Remember Everything
Oh, dear mother, I love you
I'm sorry, I wasn't good enough
Daryl lay in his perch, staring out the barred window at the inky sky beyond. He was particularly upset that night, for memories he'd thought were long since buried had come surfacing once more, and he was in no mood to deal with their implications at that moment.
Behind his eyes his mother's face swam, a blurred picture of the past. He couldn't really remember the way she looked anymore, just her flowing brown hair and the bruises that always framed her face. She wore too much eyeshadow and mascara, put on too much lipstick, and smoked like a chimney, but he had remembered thinking she was the most beautiful woman in the world, anyway.
He could clearly remember the night she had died. He'd had to walk back home because he didn't have a bike like all the other kids, and none of them were really his friends, or they might have let him ride on the back like he'd seen some of the other children doing during the summer. What had hurt the worst was the fact that they had all known before him. Hell, half the damn neighborhood knew that his mother had passed away before he did, and he could have done without the pitying stares he'd had to walk past on his way over to the charred remains of his house.

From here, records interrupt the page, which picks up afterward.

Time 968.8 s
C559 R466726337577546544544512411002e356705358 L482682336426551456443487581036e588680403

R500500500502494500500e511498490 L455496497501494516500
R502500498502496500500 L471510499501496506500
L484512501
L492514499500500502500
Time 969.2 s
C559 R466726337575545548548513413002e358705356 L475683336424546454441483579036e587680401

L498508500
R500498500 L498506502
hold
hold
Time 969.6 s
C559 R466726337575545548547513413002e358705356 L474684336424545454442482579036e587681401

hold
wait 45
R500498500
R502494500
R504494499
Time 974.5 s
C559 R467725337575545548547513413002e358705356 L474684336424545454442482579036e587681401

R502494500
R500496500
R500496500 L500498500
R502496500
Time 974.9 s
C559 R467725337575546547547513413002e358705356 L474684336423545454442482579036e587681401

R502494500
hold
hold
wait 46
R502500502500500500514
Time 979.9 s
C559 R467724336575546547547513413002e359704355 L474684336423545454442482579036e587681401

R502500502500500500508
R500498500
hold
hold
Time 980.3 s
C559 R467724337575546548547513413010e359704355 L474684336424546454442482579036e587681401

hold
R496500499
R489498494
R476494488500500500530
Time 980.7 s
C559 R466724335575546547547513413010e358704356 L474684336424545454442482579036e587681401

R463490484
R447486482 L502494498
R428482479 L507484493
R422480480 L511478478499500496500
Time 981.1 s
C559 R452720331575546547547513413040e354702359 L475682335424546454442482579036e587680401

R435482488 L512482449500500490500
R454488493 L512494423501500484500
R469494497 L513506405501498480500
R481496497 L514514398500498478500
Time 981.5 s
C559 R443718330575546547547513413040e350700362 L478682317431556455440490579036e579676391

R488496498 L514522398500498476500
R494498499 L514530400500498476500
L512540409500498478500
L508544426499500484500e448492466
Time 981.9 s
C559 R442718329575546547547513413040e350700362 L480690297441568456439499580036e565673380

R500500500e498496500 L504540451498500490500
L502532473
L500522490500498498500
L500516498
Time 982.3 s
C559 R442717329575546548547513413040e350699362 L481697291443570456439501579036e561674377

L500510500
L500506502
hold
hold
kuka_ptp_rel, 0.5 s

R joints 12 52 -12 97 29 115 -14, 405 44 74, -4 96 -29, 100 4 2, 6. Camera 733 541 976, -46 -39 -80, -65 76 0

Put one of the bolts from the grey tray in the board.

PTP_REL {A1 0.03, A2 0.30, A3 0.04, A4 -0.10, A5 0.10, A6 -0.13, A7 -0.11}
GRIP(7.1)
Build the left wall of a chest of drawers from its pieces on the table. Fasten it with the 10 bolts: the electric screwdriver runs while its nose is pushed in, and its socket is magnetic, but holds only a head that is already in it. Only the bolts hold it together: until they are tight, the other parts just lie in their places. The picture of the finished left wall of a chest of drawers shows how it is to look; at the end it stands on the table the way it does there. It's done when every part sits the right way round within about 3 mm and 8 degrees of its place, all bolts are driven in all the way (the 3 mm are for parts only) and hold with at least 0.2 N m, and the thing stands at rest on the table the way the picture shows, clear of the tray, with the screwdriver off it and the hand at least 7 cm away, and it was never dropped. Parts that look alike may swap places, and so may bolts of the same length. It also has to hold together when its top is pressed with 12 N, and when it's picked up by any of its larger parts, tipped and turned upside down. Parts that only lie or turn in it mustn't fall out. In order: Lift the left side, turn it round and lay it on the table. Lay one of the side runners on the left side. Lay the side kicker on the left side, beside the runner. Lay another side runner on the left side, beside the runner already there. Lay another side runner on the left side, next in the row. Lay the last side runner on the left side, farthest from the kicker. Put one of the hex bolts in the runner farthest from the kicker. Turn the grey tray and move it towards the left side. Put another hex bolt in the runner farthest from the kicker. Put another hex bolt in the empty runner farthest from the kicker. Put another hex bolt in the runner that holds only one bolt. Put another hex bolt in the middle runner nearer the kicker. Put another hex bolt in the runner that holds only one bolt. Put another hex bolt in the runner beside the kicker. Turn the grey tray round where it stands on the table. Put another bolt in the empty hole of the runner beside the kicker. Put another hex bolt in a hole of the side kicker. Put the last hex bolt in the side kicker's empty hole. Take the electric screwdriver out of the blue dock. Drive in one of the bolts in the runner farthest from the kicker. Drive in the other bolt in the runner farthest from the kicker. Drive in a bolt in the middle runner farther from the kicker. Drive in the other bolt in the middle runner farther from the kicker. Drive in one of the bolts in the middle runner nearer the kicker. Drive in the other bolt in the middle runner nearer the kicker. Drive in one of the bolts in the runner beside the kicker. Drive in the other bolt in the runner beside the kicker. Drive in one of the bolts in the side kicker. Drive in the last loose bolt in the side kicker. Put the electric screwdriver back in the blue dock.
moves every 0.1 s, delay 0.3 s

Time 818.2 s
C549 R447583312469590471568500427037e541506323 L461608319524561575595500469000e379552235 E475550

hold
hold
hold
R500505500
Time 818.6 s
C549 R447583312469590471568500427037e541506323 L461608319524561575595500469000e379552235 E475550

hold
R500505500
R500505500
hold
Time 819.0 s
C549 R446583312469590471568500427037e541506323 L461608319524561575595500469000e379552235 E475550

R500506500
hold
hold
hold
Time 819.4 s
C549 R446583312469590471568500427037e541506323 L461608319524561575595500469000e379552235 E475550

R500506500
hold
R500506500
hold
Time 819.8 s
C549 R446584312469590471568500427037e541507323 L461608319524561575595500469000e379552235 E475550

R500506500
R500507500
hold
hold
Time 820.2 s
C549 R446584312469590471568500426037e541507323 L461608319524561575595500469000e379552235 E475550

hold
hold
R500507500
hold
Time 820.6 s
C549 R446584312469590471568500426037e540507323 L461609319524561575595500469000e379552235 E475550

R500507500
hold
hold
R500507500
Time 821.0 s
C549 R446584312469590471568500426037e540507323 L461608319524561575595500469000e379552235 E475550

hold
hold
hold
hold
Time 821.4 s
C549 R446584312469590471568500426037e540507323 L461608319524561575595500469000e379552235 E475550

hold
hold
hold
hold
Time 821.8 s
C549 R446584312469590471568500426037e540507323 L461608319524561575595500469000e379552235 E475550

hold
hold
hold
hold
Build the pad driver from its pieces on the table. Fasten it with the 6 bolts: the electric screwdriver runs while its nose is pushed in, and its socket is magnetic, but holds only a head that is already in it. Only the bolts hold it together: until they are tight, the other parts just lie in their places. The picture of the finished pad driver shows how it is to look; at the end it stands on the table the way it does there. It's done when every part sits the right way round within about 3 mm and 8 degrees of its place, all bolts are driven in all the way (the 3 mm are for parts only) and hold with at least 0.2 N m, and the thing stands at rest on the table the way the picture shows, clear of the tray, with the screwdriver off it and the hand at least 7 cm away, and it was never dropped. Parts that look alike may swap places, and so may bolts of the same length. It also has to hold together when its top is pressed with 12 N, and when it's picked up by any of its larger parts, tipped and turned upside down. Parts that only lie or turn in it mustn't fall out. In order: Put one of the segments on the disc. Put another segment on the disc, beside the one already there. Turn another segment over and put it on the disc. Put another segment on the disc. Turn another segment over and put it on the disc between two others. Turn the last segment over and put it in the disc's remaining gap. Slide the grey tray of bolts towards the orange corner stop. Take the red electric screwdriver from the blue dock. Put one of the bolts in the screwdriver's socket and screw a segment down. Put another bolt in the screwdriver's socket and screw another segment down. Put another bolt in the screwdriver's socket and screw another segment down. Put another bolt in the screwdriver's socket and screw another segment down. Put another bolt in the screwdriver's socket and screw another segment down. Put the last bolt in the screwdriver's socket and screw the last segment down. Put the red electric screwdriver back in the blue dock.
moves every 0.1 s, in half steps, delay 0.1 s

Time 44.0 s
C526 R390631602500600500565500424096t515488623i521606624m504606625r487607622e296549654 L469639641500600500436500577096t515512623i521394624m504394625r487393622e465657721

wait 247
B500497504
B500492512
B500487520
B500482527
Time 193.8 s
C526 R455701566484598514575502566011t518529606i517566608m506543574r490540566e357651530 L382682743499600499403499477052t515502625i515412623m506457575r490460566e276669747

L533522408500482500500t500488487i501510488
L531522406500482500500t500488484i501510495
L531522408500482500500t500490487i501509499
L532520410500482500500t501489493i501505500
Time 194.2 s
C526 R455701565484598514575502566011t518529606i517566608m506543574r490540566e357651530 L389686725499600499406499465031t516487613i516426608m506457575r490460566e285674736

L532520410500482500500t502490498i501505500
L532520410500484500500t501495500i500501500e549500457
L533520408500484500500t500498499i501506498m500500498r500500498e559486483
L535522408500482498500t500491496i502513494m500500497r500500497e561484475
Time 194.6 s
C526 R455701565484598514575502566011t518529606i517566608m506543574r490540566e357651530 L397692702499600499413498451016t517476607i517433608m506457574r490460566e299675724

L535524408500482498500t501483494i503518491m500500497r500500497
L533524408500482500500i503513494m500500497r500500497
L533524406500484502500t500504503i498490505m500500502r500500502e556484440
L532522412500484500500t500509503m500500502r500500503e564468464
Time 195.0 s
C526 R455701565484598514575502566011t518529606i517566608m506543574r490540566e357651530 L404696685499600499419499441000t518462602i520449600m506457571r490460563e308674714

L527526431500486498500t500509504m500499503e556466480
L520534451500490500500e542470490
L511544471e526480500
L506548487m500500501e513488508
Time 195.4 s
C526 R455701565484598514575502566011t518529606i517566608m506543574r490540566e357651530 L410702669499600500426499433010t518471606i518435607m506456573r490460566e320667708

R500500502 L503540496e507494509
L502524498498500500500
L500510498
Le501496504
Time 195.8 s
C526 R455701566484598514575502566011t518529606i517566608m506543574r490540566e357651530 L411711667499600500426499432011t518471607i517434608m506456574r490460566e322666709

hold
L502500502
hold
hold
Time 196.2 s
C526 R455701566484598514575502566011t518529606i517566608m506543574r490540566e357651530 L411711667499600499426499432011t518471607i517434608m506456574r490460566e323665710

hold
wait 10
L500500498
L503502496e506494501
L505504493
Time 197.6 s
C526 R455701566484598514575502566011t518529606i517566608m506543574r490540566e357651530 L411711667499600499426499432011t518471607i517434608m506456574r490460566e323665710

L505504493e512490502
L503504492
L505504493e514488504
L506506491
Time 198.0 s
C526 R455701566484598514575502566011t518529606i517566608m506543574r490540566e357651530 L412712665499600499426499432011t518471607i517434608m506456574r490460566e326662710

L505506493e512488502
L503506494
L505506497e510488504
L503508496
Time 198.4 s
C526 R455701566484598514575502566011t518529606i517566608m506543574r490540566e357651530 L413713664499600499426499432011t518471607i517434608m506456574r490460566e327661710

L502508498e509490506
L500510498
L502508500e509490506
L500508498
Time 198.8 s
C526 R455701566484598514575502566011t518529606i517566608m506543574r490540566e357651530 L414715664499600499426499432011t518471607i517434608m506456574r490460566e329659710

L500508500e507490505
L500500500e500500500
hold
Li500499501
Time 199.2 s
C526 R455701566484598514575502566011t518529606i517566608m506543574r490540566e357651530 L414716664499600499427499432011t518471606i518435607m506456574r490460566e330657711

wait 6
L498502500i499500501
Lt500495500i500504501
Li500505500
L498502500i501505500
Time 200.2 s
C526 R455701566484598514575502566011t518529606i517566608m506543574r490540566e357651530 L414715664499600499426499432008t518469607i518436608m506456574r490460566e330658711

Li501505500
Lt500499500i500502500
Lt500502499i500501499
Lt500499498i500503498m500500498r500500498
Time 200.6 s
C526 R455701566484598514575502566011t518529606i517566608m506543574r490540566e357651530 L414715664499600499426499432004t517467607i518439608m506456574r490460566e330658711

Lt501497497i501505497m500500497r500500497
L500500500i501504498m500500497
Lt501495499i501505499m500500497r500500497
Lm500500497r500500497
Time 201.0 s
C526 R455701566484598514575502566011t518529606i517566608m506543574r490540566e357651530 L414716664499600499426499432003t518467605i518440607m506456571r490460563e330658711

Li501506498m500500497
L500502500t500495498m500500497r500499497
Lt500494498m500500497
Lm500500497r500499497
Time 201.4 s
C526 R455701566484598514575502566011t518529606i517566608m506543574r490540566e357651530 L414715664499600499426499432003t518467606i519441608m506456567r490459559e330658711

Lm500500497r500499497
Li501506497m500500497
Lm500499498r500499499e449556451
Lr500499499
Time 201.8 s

She had died, and Daryl had never truly known whether or not she ever loved him, or was proud of him, or even wanted him to be in the same house with her. Their family wasn't exactly verbal about their feelings, and mother's hugs were few and far between, but even so he'd always had the sense that she looked down on him. I mean, if she had really loved him like a mother's supposed to wouldn't she have tried to stop his father from beating her sons? Or maybe she had at a time he could no longer remember.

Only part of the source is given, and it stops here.